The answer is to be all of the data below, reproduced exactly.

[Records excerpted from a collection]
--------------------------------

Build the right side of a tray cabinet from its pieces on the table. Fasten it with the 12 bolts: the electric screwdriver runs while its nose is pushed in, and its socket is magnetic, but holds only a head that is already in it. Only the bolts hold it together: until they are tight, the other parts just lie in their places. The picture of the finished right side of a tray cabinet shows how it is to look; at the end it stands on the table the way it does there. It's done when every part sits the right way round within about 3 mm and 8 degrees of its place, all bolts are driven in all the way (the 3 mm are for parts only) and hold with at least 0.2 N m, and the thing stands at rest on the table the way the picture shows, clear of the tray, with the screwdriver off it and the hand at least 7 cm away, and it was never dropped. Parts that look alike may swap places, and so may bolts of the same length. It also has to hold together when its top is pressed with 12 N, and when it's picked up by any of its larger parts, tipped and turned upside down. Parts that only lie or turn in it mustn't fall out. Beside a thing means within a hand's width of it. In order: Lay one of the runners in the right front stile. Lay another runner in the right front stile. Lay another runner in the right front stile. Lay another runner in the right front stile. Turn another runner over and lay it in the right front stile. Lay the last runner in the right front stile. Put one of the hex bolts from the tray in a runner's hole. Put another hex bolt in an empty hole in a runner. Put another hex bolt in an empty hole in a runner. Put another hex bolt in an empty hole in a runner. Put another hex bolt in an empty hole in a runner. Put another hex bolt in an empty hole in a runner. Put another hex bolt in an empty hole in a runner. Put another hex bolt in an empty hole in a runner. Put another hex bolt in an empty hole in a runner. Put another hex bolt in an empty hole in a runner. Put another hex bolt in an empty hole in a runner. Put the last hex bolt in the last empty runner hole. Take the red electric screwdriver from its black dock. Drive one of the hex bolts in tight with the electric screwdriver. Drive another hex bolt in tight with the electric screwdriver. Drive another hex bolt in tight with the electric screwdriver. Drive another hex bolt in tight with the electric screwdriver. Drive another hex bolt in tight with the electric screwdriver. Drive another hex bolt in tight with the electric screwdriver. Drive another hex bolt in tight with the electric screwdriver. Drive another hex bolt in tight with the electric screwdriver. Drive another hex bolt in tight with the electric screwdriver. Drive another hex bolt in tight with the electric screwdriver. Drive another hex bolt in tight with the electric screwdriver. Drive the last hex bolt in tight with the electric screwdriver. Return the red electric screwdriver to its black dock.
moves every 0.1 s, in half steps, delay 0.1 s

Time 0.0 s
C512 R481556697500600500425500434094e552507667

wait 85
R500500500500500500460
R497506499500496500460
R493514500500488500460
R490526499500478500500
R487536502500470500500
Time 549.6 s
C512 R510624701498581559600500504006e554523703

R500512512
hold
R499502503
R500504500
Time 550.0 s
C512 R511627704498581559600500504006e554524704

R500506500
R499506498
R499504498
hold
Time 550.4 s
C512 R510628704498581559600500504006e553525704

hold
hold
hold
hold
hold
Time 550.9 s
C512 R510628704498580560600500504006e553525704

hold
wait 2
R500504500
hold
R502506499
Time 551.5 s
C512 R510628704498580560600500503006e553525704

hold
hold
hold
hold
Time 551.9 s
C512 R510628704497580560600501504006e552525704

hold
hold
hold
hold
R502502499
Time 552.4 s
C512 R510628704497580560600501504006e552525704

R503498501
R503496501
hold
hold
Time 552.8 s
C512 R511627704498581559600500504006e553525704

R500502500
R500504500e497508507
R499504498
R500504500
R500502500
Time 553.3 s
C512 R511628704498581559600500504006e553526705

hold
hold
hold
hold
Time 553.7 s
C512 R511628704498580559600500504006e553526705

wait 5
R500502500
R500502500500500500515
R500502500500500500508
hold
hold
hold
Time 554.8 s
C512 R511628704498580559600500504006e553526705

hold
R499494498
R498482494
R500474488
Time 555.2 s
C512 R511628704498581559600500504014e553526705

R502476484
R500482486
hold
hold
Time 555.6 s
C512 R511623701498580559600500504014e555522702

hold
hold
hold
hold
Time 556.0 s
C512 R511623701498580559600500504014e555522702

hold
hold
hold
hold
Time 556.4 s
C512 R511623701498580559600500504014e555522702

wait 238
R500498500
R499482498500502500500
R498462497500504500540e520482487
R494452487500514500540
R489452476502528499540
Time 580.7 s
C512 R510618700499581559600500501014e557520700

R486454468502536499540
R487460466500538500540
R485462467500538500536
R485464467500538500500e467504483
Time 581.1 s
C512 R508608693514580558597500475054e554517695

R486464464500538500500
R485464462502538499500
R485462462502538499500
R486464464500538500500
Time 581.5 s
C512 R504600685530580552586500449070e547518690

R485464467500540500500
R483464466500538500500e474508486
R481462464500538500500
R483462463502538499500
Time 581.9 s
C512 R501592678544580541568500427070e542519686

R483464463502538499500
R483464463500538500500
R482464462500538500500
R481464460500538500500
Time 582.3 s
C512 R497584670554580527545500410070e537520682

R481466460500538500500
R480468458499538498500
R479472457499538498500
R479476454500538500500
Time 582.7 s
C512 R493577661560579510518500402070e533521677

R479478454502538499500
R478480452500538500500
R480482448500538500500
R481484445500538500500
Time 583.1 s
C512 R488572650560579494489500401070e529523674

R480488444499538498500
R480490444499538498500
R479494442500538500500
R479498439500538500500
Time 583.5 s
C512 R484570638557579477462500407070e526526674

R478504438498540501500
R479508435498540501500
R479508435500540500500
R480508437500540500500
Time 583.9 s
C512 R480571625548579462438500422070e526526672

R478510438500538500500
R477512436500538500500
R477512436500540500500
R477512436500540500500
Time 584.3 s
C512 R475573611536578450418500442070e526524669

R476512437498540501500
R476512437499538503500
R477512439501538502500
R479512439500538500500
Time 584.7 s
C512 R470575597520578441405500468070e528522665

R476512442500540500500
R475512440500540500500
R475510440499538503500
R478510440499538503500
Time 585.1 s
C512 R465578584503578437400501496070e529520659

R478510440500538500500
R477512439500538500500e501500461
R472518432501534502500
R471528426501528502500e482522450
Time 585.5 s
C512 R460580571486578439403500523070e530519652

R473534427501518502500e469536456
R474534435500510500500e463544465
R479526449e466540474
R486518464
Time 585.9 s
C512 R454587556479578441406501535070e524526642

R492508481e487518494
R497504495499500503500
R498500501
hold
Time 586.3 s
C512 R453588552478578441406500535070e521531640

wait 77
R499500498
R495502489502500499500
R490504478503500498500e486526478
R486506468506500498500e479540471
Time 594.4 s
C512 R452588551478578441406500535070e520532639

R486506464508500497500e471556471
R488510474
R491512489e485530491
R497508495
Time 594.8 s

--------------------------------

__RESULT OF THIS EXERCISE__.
Build the right side of a tray cabinet from its pieces on the table. Fasten it with the 12 bolts: the electric screwdriver runs while its nose is pushed in, and its socket is magnetic, but holds only a head that is already in it. Only the bolts hold it together: until they are tight, the other parts just lie in their places. The picture of the finished right side of a tray cabinet shows how it is to look; at the end it stands on the table the way it does there. It's done when every part sits the right way round within about 3 mm and 8 degrees of its place, all bolts are driven in all the way (the 3 mm are for parts only) and hold with at least 0.2 N m, and the thing stands at rest on the table the way the picture shows, clear of the tray, with the screwdriver off it and the hand at least 7 cm away, and it was never dropped. Parts that look alike may swap places, and so may bolts of the same length. It also has to hold together when its top is pressed with 12 N, and when it's picked up by any of its larger parts, tipped and turned upside down. Parts that only lie or turn in it mustn't fall out. Beside a thing means within a hand's width of it. In order: Lay one of the runners in the right front stile. Lay another runner in the right front stile. Lay another runner in the right front stile. Lay another runner in the right front stile. Turn another runner over and lay it in the right front stile. Lay the last runner in the right front stile. Put one of the hex bolts from the tray in a runner's hole. Put another hex bolt in an empty hole in a runner. Put another hex bolt in an empty hole in a runner. Put another hex bolt in an empty hole in a runner. Put another hex bolt in an empty hole in a runner. Put another hex bolt in an empty hole in a runner. Put another hex bolt in an empty hole in a runner. Put another hex bolt in an empty hole in a runner. Put another hex bolt in an empty hole in a runner. Put another hex bolt in an empty hole in a runner. Put another hex bolt in an empty hole in a runner. Put the last hex bolt in the last empty runner hole. Take the red electric screwdriver from its black dock. Drive one of the hex bolts in tight with the electric screwdriver. Drive another hex bolt in tight with the electric screwdriver. Drive another hex bolt in tight with the electric screwdriver. Drive another hex bolt in tight with the electric screwdriver. Drive another hex bolt in tight with the electric screwdriver. Drive another hex bolt in tight with the electric screwdriver. Drive another hex bolt in tight with the electric screwdriver. Drive another hex bolt in tight with the electric screwdriver. Drive another hex bolt in tight with the electric screwdriver. Drive another hex bolt in tight with the electric screwdriver. Drive another hex bolt in tight with the electric screwdriver. Drive the last hex bolt in tight with the electric screwdriver. Return the red electric screwdriver to its black dock.
moves every 0.1 s, in half steps, delay 0.1 s

Time 0.0 s
C512 R481556697500600500425500434094e552507667

wait 85
R500500500500500500460
R497506499500496500460
R493514500500488500460
R490526499500478500500
R487536502500470500500
Time 549.6 s
C512 R510624701498581559600500504006e554523703

R500512512
hold
R499502503
R500504500
Time 550.0 s
C512 R511627704498581559600500504006e554524704

R500506500
R499506498
R499504498
hold
Time 550.4 s
C512 R510628704498581559600500504006e553525704

hold
hold
hold
hold
hold
Time 550.9 s
C512 R510628704498580560600500504006e553525704

hold
wait 2
R500504500
hold
R502506499
Time 551.5 s
C512 R510628704498580560600500503006e553525704

hold
hold
hold
hold
Time 551.9 s
C512 R510628704497580560600501504006e552525704

hold
hold
hold
hold
R502502499
Time 552.4 s
C512 R510628704497580560600501504006e552525704

R503498501
R503496501
hold
hold
Time 552.8 s
C512 R511627704498581559600500504006e553525704

R500502500
R500504500e497508507
R499504498
R500504500
R500502500
Time 553.3 s
C512 R511628704498581559600500504006e553526705

hold
hold
hold
hold
Time 553.7 s
C512 R511628704498580559600500504006e553526705

wait 5
R500502500
R500502500500500500515
R500502500500500500508
hold
hold
hold
Time 554.8 s
C512 R511628704498580559600500504006e553526705

hold
R499494498
R498482494
R500474488
Time 555.2 s
C512 R511628704498581559600500504014e553526705

R502476484
R500482486
hold
hold
Time 555.6 s
C512 R511623701498580559600500504014e555522702

hold
hold
hold
hold
Time 556.0 s
C512 R511623701498580559600500504014e555522702

hold
hold
hold
hold
Time 556.4 s
C512 R511623701498580559600500504014e555522702

wait 238
R500498500
R499482498500502500500
R498462497500504500540e520482487
R494452487500514500540
R489452476502528499540
Time 580.7 s
C512 R510618700499581559600500501014e557520700

R486454468502536499540
R487460466500538500540
R485462467500538500536
R485464467500538500500e467504483
Time 581.1 s
C512 R508608693514580558597500475054e554517695

R486464464500538500500
R485464462502538499500
R485462462502538499500
R486464464500538500500
Time 581.5 s
C512 R504600685530580552586500449070e547518690

R485464467500540500500
R483464466500538500500e474508486
R481462464500538500500
R483462463502538499500
Time 581.9 s
C512 R501592678544580541568500427070e542519686

R483464463502538499500
R483464463500538500500
R482464462500538500500
R481464460500538500500
Time 582.3 s
C512 R497584670554580527545500410070e537520682

R481466460500538500500
R480468458499538498500
R479472457499538498500
R479476454500538500500
Time 582.7 s
C512 R493577661560579510518500402070e533521677

R479478454502538499500
R478480452500538500500
R480482448500538500500
R481484445500538500500
Time 583.1 s
C512 R488572650560579494489500401070e529523674

R480488444499538498500
R480490444499538498500
R479494442500538500500
R479498439500538500500
Time 583.5 s
C512 R484570638557579477462500407070e526526674

R478504438498540501500
R479508435498540501500
R479508435500540500500
R480508437500540500500
Time 583.9 s
C512 R480571625548579462438500422070e526526672

R478510438500538500500
R477512436500538500500
R477512436500540500500
R477512436500540500500
Time 584.3 s
C512 R475573611536578450418500442070e526524669

R476512437498540501500
R476512437499538503500
R477512439501538502500
R479512439500538500500
Time 584.7 s
C512 R470575597520578441405500468070e528522665

R476512442500540500500
R475512440500540500500
R475510440499538503500
R478510440499538503500
Time 585.1 s
C512 R465578584503578437400501496070e529520659

R478510440500538500500
R477512439500538500500e501500461
R472518432501534502500
R471528426501528502500e482522450
Time 585.5 s
C512 R460580571486578439403500523070e530519652

R473534427501518502500e469536456
R474534435500510500500e463544465
R479526449e466540474
R486518464
Time 585.9 s
C512 R454587556479578441406501535070e524526642

R492508481e487518494
R497504495499500503500
R498500501
hold
Time 586.3 s
C512 R453588552478578441406500535070e521531640

wait 77
R499500498
R495502489502500499500
R490504478503500498500e486526478
R486506468506500498500e479540471
Time 594.4 s
C512 R452588551478578441406500535070e520532639

R486506464508500497500e471556471
R488510474
R491512489e485530491
R497508495
Time 594.8 s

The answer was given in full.